31 MART TAKTİĞİ Mİ, MAYIS PROGRAMI MI?

Açık ki son aylarda ortaya çıkan bu tablo, yeni bir duruma işaret ediyor. Siyasi ve ekonomik nedenler, Erdoğan’ı yeniden bir “Amerikan açılımı”na itmiş görünüyor. Bunun ne kadarının gönüllü ne kadarının zorunlu olduğu ayrıca tartışılır.

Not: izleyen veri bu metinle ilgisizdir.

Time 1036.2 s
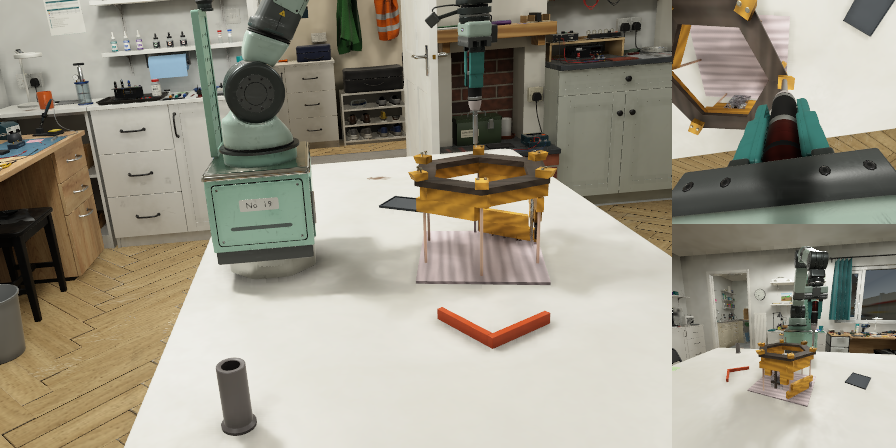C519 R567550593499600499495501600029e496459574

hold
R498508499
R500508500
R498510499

Kuşkusuz Türkiye’de her “Amerikan açılımı”, aynı zamanda “Kürt açılımı” ve “yeni anayasa açılımı” potansiyeli de taşır. Baksanıza, Erdoğan daha dün oy veren kitlesini bile hedef aldığı DEM Parti’nin yönetimine bugün “Parti yönetimi ülkeye ve kendi tabanına siyasi irade sahibi olduğunu ispatlamalı” çağrısı yapıyor; TBMM Başkanı Numan Kurtulmuş “yeni anayasa” için hazırlıklara başlıyor.

Peki Erdoğan ve Kurtulmuş’un hamleleri 31 Mart seçim taktiği mi, yoksa “mayıs programı”nın adımları mı? Göreceğiz.